Adobe Flash CS4 has been radically redesigned and restructured. With CS4, Flash has finally turned the corner from a code-based authoring tool with an interactive animation element, to a designer-friendly space for illustrators to intuitively draw animation. Yes, draw animation--by shaping the path of an illustration the same way an artist would draw a vector path in Adobe Illustrator. With its revamped animation logic, and substantial new animation tools, Flash has now evolved into a much more accessible environment for designers who are comfortable with Adobe design workhorse applications like Illustrator, Photoshop , and InDesign.
The new Flash identity is immediately apparent in its new default layout. The stage--Flash's design surface--has been moved from the bottom to the top of the window, with the formerly dominant Timeline now dispatched to the bottom of the screen. The change is both functional and symbolic. Underlying the new look is a new logic and model for generating animation.
Intuitive animation tools
Central to the transformation of Flash is the emergence of object-based animation. This means that animation properties are now assigned to, and edited as graphic objects, rather than residing in the movie frame that hosts the object. The change is profound--since the emergence of Flash from the Shockwave evolutionary tree, generating and editing animation has been rooted in defining frames (and in particular, pivotal frames called keyframes) in the Timeline, and enhancing them with ActionScripts. Now, a designer can create a complex animation without even knowing what a frame or a keyframe is. Flash CS4 does not do away with the Timeline, frames, keyframes, and scripting. But these elements are now submerged beneath new intuitive and accessible tools.
An analogy to Dreamweaver is helpful here: You can create complex HTML Web pages, and use pre-built Spry tools to create interactive elements without writing or even needing to know HTML, JavaScript, or CSS coding.

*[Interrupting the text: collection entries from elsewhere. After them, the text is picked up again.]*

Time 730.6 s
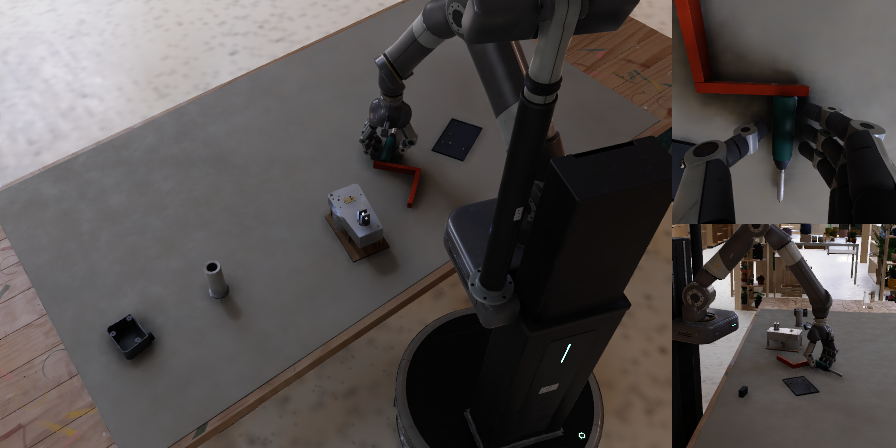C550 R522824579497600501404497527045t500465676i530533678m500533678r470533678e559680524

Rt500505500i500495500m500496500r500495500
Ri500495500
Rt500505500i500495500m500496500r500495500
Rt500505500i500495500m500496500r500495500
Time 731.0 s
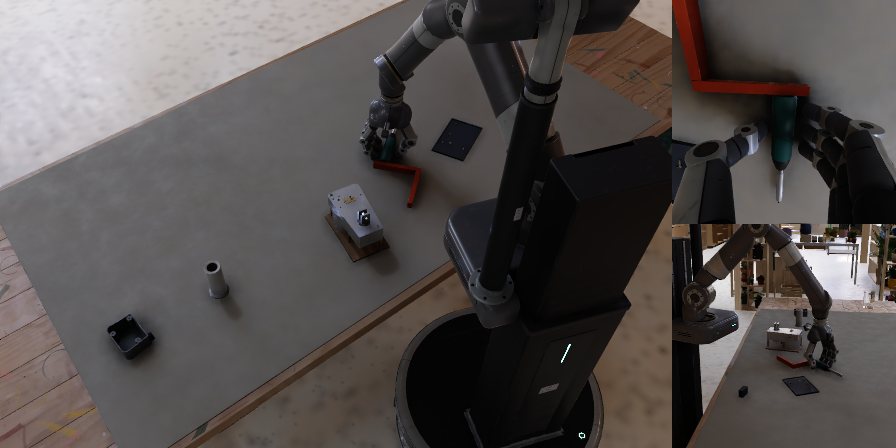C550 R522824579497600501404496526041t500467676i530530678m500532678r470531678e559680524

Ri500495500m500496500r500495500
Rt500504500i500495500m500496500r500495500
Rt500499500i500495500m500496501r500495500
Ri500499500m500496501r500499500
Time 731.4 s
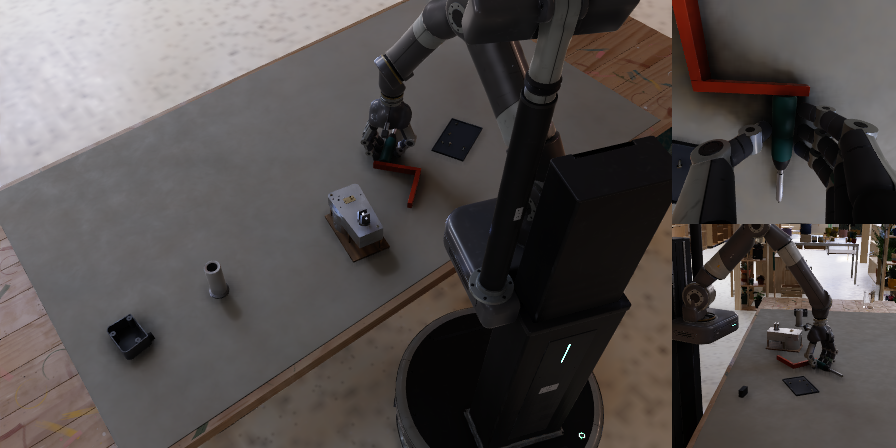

The heart and soul of Flash--and this is more so in CS4--is moving animation (motion tweens). To create this kind of animation in Flash CS4, you no longer start by defining starting and ending frames, and inserting keyframes where the animation changes direction. Instead, you simply draw on the stage, as if you were designing an illustration on the Illustrator artboard. When you Control-click on any object, the contextual menu allows you to generate a motion, or a shape tween (animation). And Flash automatically converts your object to a ready-to-animate symbol. You then drag the object on the stage to generate an animation path. The resulting animation path can be edited on the stage like any vector path.
To return to the Dreamweaver analogy--the frames, keyframes, and ActionScript coding generated as you create an animation on the stage in Flash CS4 are all still editable the old-fashioned way, so users who are comfortable with these modes of defining and editing animation can still use them, with no loss of functionality, from previous versions of Flash.